Tournant le dos au manège, nous nous sommes éloignés en
direction de l’orphelinat.
De ce jour, je me suis endormi avec les échos de la musique
entraînante dans ma tête. Des chevaux pailletés d’or
tournoyaient dans mes rêves. Au matin, il n’y avait que de la
paille dans mes oreilles.
Lorsque nous sortions ensemble, j’essayais d’entraîner
Youri vers le manège. Dès que nous nous en approchions, je
sentais sa main se crisper sur mon col.
Je suis sûr qu’il savait que je lui désobéissais, pour peu que
je sois seul. Plus d’une fois, je me suis rendu tout droit vers les
beaux chevaux. Ils n’étaient pas tout le temps en mouvement.

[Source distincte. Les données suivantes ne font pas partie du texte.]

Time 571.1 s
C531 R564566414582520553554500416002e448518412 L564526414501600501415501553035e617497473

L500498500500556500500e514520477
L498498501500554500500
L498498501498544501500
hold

— Il y a des coupures d’électricité, m’avait dit Youri un jour
pour m’expliquer pourquoi il arrivait que notre ampoule ne
s’allume pas, du temps que nous vivions comme des rois dans la
cave du salon de coiffure.
Du coup, la fête n’en était que plus belle lorsque les chevaux
dansaient. J’étais incapable de résister. La première fois que je
suis retourné là-bas tout seul, j’étais bien décidé à monter sur
l’un d’eux. Le sol était couvert d’une épaisse couche de neige,
mais je . ne ressentais pas le froid. Toutes les selles dorées
étaient occupées. Je suis resté à regarder tournoyer les chevaux
inlassablement. Je crois que mes yeux devaient être aussi
grands que les leurs, mon sourire aussi large que ceux de tous
ces enfants rieurs réunis.
Aussi, quand les animaux ont ralenti et se sont arrêtés,
quand la musique s’est tue, quand les adultes qui patientaient se
sont précipités pour soulever les petits cavaliers, je n’ai pas
hésité. J’ai bondi sur la plate-forme, ai grimpé sur une monture.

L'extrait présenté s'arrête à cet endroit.